After modeling a self-upgrading, co-modifying pair of four axis milling
machines using inexpensive Chinese cast iron and establishing to my own
satisfaction that I had implemented a self-reproducing machine tool,
and after selling one of the pair to Larry Ritchey on October 24, 1997,
for the cost of the parts needed to make the pair, which established to
the satisfaction of a representative of our local government that I had
indeed created a self-reproducing business model, I have come up with a
compact notation for this grisly metalworking event, which spanned
three years or so:

0 0
2 0

The above is a condensed "quantity matrix." Kemeny et al in "Finite
Mathematics with Business Applications" explain that
when an order vector is placed with a manufacturing concern for a
number of finished products *and spares*, a simple matrix inversion and
multiplication provide the most efficient way to tot up what components
are needed to fill the order. The result of the calculation is the
production vector, which is orthogonal to the order vector. That is,
one is a column vector, and one a row vector. I don't use orthogonal to
mean what it usually means there.

As a quantity matrix the above reads (roughly) "You need two of item
one to produce one of item two".

It's the simplest possible non-trivial quantity matrix!
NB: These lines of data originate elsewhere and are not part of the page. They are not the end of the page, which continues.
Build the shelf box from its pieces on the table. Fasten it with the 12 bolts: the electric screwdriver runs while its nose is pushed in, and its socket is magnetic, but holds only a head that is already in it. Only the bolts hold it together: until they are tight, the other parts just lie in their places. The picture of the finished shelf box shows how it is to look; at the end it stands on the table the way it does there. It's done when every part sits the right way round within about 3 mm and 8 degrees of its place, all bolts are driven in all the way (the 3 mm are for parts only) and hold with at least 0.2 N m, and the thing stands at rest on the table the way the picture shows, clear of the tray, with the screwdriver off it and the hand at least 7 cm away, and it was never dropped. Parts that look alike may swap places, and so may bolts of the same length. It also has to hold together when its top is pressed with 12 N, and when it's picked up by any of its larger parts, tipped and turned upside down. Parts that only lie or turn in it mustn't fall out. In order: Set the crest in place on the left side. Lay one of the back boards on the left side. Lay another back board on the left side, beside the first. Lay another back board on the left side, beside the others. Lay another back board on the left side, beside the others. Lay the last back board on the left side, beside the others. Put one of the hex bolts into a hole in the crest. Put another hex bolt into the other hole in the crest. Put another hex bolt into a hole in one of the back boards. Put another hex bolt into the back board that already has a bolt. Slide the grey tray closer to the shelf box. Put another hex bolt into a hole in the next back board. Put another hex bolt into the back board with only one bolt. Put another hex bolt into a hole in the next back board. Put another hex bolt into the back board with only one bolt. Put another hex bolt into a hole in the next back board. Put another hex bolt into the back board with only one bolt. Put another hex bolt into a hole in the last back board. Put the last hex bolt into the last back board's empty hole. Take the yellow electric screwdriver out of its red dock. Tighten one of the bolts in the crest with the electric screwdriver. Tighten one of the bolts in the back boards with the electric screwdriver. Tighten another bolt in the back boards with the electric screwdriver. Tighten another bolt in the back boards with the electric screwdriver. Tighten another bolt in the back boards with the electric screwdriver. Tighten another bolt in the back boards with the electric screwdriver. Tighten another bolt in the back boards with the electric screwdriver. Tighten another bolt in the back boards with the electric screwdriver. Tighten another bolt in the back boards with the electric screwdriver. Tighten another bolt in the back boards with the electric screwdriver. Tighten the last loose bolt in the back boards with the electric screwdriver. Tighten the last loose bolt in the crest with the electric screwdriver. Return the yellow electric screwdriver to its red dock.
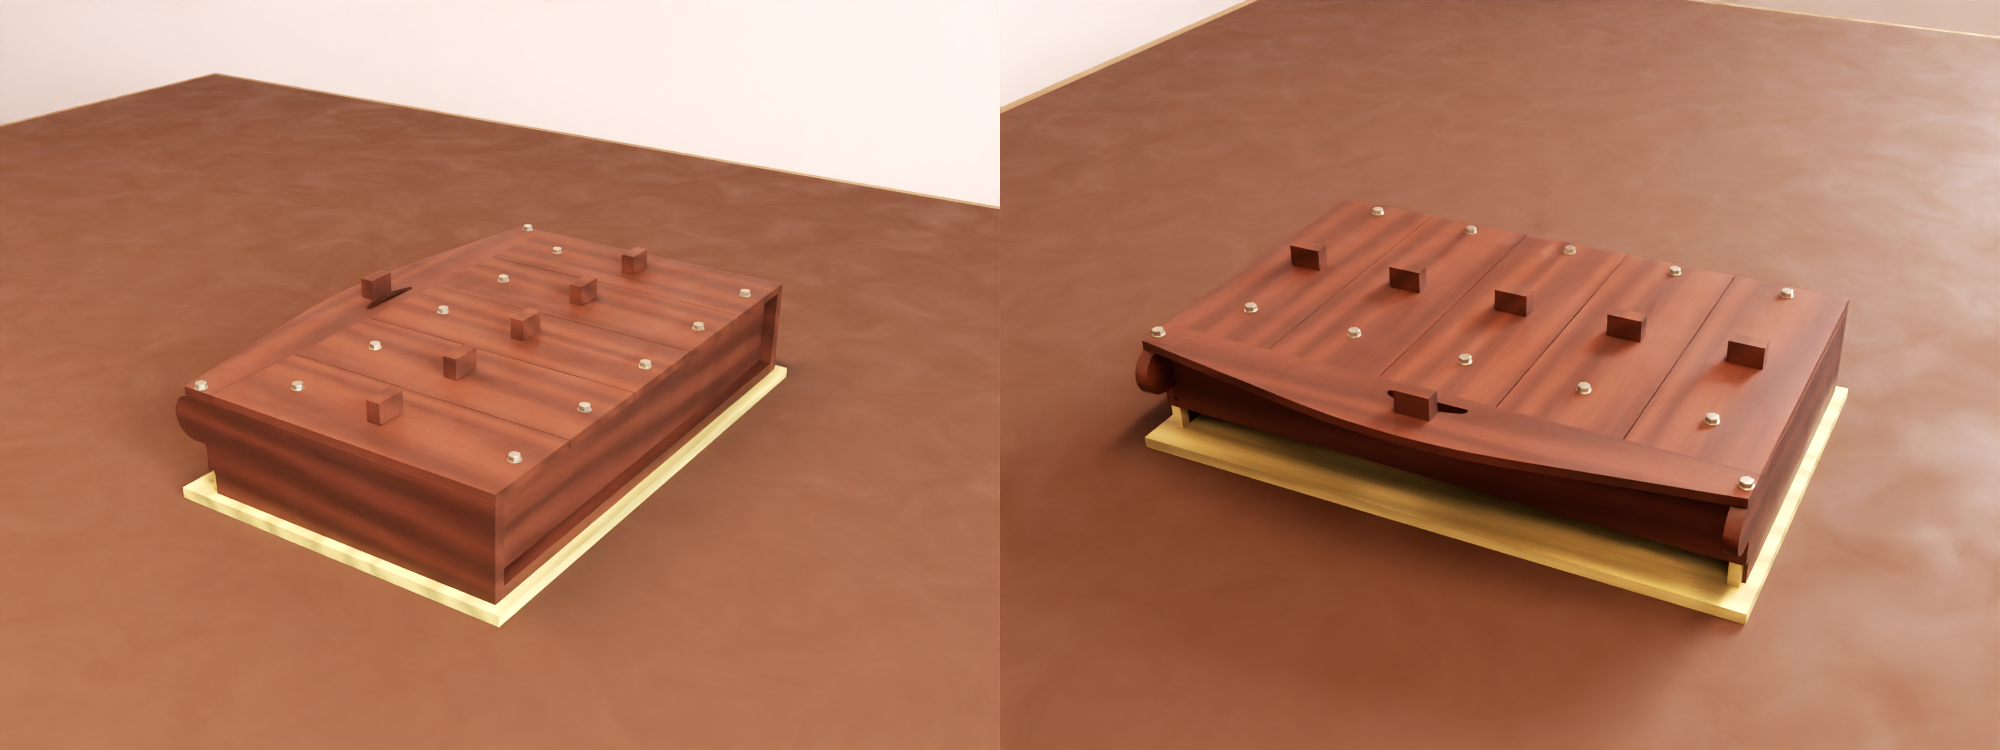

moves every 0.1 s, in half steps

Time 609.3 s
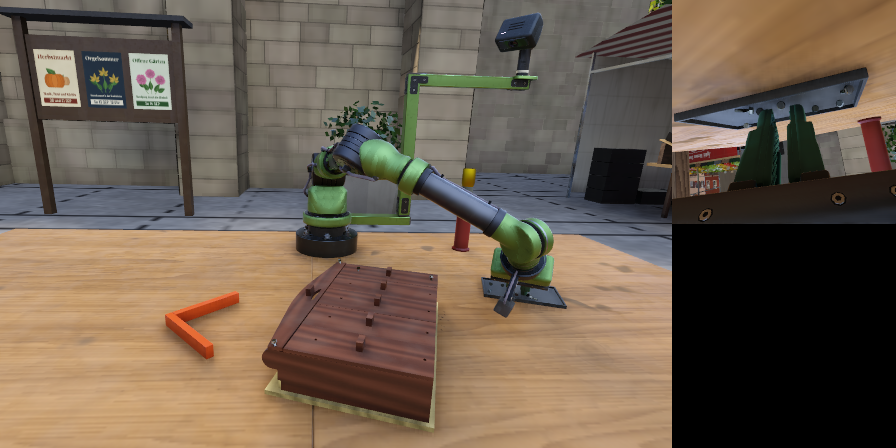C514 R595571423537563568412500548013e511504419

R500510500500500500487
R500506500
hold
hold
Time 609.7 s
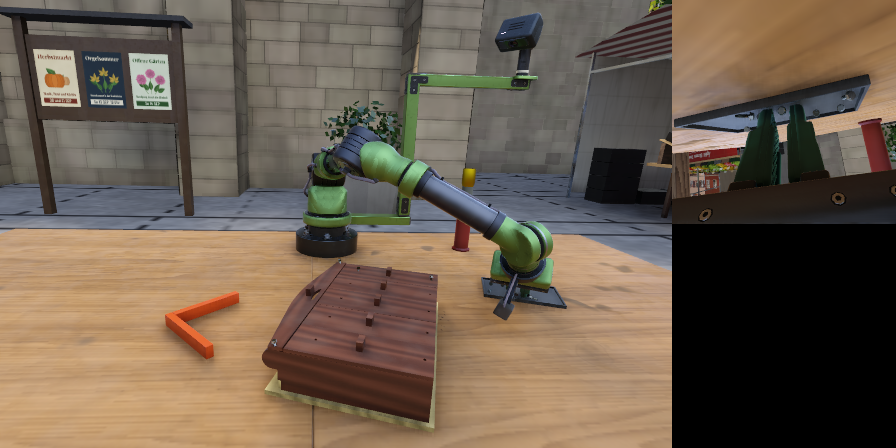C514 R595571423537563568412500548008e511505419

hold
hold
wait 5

I've written about self-reproducing machine tools before, mostly in
rec.crafts.metalworking, but I have never expressed Goncz's Postulate
so clearly. I've written "You need two of everything to make one of
anything" a few times, and I've written it in similar ways as well.

Note the use of "every" and "any". These terms go back to John Von
Neuman's "Theory of Self-Reproducing Automata". "Every" implies a
finite number of things; "any" implies an infinite number. What I was
saying was you have to start with two of every machine tool and
accessory and hand tool in any proposed universal machine shop in order
to qualify as a self-reproducing universal shop: a finite embodiment of
Drexler's and Von Neumann's "universal constructors".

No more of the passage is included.